DRA and Pregnancy: What You Need to Know

Diastasis Rectus Abdominus is an abnormal separation of the rectus abdominus (“6-pack”) muscles that occur from the excessive, repetitive force on the connective tissue of the abdominal wall.  While this condition is not unique to the pregnant individual, pregnant women are more vulnerable to this condition due to their hormonal environment combined with the excessive forward pressure placed on the connective tissue from the growing uterus.  Some statistics report that 27% of women will have DRA in the 2nd trimester, 66% by the third trimester, and a recent study found 100% of women had DRA by 35 weeks pregnant.

You may be able to tell if you have this condition if you notice a “doming” around your belly button, especially when going from lying down to sitting up or when bending backward slightly while standing.  

To see how to test yourself for this condition, watch this short video: Testing For DRA

Typically when I encounter a pregnant mama with DRA, she’ll say one of the following things:

  1. Yeah, I know I’ve got it, but I plan to fix it after I’m done having kids.
  2. What can I do about it now, after all, I’m pregnant.
  3. Diastasis what? I’ve never heard of it.

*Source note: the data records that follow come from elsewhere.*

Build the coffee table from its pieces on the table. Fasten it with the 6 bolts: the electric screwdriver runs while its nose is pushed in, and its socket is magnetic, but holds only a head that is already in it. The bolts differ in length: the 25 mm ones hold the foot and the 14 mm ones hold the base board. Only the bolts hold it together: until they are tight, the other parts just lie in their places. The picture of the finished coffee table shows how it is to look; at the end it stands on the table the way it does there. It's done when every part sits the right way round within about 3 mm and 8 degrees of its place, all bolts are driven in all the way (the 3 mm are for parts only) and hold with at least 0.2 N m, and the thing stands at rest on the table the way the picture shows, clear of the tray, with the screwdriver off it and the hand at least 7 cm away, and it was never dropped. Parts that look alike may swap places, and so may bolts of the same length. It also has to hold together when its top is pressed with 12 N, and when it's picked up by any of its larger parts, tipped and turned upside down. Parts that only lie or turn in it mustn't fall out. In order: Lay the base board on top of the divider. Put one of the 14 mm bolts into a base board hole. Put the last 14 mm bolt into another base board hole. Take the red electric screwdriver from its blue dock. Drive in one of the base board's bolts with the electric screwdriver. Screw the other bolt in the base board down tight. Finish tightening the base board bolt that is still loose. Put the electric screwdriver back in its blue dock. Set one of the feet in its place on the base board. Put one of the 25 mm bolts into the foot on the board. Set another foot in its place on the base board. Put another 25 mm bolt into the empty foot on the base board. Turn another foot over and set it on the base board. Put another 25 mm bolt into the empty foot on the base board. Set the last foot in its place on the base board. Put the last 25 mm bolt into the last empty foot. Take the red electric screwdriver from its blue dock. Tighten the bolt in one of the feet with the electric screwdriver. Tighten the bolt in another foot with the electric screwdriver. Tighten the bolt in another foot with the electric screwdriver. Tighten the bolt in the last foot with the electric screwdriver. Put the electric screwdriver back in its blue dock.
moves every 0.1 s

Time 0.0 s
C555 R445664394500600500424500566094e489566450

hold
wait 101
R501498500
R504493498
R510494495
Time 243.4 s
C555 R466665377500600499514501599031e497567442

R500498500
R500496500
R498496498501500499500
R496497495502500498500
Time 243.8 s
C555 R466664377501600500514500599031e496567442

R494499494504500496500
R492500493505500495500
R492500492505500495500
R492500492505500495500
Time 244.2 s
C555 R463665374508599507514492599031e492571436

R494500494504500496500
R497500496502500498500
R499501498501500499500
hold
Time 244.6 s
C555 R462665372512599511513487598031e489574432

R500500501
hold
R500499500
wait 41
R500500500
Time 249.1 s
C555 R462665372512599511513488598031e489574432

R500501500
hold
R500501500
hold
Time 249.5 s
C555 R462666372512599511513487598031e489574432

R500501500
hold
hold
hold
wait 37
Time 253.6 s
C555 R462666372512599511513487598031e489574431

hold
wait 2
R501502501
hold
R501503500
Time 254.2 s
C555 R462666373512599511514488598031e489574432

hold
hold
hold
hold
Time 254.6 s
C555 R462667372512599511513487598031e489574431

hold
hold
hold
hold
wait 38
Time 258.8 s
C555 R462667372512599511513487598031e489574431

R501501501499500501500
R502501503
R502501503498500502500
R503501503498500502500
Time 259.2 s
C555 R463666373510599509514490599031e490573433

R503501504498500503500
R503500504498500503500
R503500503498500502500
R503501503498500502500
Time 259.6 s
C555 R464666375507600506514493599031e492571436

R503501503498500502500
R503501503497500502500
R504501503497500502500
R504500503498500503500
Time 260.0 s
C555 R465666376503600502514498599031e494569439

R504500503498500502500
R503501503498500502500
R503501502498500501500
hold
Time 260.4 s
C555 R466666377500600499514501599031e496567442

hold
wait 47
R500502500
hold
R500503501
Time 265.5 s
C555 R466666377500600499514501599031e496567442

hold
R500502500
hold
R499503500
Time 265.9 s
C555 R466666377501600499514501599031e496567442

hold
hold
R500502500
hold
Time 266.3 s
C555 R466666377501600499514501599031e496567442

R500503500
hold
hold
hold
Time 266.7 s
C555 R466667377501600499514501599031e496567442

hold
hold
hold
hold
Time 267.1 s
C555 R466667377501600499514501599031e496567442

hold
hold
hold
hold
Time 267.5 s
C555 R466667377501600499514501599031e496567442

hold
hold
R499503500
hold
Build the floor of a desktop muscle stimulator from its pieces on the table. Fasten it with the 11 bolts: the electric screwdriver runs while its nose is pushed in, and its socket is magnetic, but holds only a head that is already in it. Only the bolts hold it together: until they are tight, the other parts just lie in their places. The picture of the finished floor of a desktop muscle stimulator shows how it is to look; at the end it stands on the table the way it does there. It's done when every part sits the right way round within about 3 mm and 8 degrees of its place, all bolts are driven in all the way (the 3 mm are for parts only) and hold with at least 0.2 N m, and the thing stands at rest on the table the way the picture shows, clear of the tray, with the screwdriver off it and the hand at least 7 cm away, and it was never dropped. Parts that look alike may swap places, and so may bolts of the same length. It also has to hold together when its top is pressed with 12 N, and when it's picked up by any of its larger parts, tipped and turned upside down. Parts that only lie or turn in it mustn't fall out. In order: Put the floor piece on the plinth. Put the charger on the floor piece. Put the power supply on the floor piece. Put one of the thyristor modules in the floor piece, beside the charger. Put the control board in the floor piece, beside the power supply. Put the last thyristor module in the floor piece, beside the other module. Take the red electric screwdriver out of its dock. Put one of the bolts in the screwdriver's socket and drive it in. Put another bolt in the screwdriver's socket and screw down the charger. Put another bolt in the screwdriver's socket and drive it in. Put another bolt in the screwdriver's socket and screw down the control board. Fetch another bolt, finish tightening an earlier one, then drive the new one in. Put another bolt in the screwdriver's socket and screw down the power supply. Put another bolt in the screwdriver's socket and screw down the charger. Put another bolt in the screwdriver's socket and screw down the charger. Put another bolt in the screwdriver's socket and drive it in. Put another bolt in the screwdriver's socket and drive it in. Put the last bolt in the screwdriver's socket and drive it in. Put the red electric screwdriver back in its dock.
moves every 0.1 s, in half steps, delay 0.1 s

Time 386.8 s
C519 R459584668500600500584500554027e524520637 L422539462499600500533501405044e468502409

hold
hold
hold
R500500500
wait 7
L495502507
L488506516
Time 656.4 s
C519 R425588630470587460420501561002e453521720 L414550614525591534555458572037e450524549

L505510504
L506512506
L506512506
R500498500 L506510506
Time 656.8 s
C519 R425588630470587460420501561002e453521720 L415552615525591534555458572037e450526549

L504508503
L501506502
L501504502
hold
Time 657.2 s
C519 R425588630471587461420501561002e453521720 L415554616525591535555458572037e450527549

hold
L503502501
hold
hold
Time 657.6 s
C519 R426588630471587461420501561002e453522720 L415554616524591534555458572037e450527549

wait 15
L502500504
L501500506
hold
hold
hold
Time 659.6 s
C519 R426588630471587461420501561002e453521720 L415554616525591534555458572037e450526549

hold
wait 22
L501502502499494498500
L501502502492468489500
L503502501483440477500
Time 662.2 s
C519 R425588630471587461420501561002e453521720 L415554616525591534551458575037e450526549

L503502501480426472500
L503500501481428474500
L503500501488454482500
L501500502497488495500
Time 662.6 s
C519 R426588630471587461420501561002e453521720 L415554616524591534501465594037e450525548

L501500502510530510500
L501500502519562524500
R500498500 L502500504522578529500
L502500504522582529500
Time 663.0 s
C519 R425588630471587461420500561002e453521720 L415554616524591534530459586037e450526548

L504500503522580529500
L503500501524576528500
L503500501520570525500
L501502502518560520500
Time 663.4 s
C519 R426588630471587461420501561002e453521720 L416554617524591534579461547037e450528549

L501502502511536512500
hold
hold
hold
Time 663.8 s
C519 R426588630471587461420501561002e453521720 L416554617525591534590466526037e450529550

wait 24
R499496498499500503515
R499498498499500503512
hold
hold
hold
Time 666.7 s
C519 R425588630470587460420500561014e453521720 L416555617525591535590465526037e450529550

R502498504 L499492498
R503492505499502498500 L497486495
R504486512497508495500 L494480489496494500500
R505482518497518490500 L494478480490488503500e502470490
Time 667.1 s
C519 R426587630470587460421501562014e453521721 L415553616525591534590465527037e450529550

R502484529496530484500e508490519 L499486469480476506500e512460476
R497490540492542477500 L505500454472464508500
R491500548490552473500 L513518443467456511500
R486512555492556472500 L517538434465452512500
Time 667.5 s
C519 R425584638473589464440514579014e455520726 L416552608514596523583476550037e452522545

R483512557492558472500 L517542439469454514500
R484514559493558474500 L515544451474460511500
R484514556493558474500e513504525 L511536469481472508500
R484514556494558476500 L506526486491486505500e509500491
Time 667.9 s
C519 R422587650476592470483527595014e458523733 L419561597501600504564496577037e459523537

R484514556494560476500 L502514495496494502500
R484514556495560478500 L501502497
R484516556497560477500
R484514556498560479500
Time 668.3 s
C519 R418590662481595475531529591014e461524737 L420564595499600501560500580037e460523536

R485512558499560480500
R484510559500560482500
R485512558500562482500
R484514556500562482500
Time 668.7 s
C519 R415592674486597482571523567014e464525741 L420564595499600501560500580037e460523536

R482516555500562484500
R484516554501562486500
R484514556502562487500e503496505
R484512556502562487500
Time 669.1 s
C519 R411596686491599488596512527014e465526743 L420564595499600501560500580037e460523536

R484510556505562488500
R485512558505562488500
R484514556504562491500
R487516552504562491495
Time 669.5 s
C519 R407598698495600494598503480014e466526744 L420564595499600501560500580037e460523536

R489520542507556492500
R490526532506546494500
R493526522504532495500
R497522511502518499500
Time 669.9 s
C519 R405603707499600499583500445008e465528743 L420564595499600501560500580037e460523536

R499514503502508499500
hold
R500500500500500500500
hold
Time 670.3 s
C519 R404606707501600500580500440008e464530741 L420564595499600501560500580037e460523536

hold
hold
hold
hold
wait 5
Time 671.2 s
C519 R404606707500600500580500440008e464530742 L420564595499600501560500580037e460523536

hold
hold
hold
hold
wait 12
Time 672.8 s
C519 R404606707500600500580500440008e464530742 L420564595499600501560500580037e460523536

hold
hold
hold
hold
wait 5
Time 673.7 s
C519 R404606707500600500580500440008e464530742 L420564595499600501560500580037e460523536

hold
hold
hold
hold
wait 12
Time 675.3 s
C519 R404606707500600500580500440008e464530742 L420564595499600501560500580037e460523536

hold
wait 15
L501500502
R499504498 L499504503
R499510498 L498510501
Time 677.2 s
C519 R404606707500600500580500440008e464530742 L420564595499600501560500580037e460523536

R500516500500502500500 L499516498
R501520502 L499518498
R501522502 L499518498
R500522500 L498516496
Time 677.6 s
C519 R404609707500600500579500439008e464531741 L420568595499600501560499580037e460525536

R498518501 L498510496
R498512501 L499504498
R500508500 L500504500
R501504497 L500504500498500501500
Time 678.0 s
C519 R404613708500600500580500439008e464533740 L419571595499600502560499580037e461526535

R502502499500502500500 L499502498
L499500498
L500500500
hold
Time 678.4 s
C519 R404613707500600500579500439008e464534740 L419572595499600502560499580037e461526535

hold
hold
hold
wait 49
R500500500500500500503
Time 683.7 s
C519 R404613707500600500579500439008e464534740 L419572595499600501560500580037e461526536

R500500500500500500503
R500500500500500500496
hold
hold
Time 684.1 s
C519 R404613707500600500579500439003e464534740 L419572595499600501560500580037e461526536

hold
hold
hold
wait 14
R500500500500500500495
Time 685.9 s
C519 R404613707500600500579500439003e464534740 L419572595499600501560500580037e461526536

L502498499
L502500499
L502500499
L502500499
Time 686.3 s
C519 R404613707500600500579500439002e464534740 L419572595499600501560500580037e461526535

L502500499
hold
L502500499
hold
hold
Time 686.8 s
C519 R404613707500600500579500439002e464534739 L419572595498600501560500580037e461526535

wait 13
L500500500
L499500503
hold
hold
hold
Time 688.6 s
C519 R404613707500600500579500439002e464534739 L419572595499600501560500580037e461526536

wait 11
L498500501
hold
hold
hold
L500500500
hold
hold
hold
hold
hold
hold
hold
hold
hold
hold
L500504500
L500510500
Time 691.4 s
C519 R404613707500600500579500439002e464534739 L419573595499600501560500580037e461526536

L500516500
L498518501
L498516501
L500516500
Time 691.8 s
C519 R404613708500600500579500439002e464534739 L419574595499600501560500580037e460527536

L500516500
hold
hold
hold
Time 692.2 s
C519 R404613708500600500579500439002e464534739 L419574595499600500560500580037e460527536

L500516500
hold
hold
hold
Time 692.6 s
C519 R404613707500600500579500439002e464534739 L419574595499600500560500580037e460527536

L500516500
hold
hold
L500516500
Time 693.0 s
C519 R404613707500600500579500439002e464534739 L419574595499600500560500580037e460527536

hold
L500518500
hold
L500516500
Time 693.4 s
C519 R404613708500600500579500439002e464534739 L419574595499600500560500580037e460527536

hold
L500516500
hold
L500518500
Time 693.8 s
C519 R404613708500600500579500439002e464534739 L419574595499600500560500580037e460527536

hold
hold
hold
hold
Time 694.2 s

The misconception is that you can do little for your midsection during pregnancy, but I couldn’t agree less. There is much that can be done to minimize the severity of this condition during pregnancy as well as calculated decisions that can be made in the postpartum period to minimize the long-term consequences.

It’s important to realize the effects of having a significant DRA in pregnancy.

The abdominal region is the only area of the body where connective tissue runs directly down the center of the muscles.  This is not a flaw in how we, as women, were designed.  We were designed to birth babies, so we need this connective tissue to widen to accommodate a growing uterus and fetus.  

It is less the pregnancy that presents the problem and more the way we sit, how long we sit, and the movements we choose to engage in during daily life and exercise that contribute to DRA.  If these muscles are allowed to separate to a significant degree during pregnancy, they can allow the heavier uterus to shift, leading to a more transverse position for the fetus.  This may cause altered labor patterns and will most certainly cause less effective pushing during vaginal delivery.  Some midwives even bind women’s bellies during the pushing phase of labor to approximate the rectus abdominus muscles to make pushing more productive.

Things you can do during pregnancy to minimize DRA:

  1. Utilize proper posture and alignment as shown here: Align Yourself Video
  2. Avoid jack-knifing out of bed and learn the “sexy slide”: Sexy Slide Video
  3. Choose exercises that focus on transversus abdominus and pelvic floor activation and relaxation.  Consider my online DRA class (contact me once purchased for a brief explanation of pregnancy modifications) or Prenatal Pilates class

Here’s what one birth-worker mama had to say about her experience with taking my DRA online class during her most recent pregnancy:

“Don’t wait to take this class! I waited too long to fix my diastasis (thinking I’ll get around to it) and than I got pregnant with baby number two. I went into that pregnancy with a weak core. I decided to take the DRA program when I was 20 weeks pregnant and so happy that I did. Although, I knew I wasn’t going to see my diastasis close going into my third trimester I did make a little improvement. The knowledge I gained, the exercises that we did, and learning to incorporate “nutritious movements” into my day allowed me to start strengthening my core. And postpartum I have a bag of tools and exercises to heal my body properly. I recommend Carrie’s program to all my students now. Every women, pregnant or not, should learn these important techniques to practice healthy exercise and movement.”  -Rachel Hudson (Childbirth Educator & Mama) 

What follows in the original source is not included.